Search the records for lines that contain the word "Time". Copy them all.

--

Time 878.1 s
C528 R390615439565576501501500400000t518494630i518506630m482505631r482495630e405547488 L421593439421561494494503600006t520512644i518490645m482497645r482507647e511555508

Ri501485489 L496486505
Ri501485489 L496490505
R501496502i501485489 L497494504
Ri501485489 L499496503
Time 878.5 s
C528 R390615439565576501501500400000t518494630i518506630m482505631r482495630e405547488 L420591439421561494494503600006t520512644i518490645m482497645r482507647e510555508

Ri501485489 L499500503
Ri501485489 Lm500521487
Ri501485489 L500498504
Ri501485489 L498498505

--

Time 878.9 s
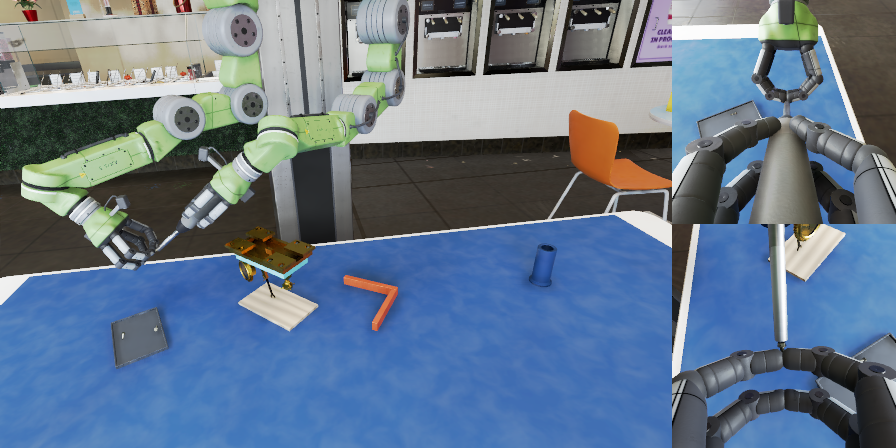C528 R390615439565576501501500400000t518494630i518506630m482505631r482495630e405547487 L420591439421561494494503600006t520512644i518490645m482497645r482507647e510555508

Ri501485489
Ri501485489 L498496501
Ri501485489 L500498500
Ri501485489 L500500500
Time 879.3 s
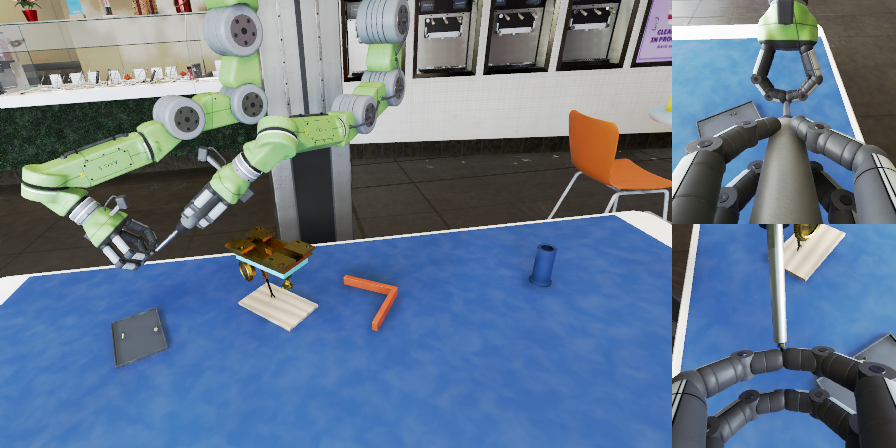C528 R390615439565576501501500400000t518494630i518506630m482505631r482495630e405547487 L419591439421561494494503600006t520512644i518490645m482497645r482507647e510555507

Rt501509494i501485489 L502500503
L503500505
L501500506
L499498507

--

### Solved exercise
Time 878.1 s
Time 878.5 s
Time 878.9 s
Time 879.3 s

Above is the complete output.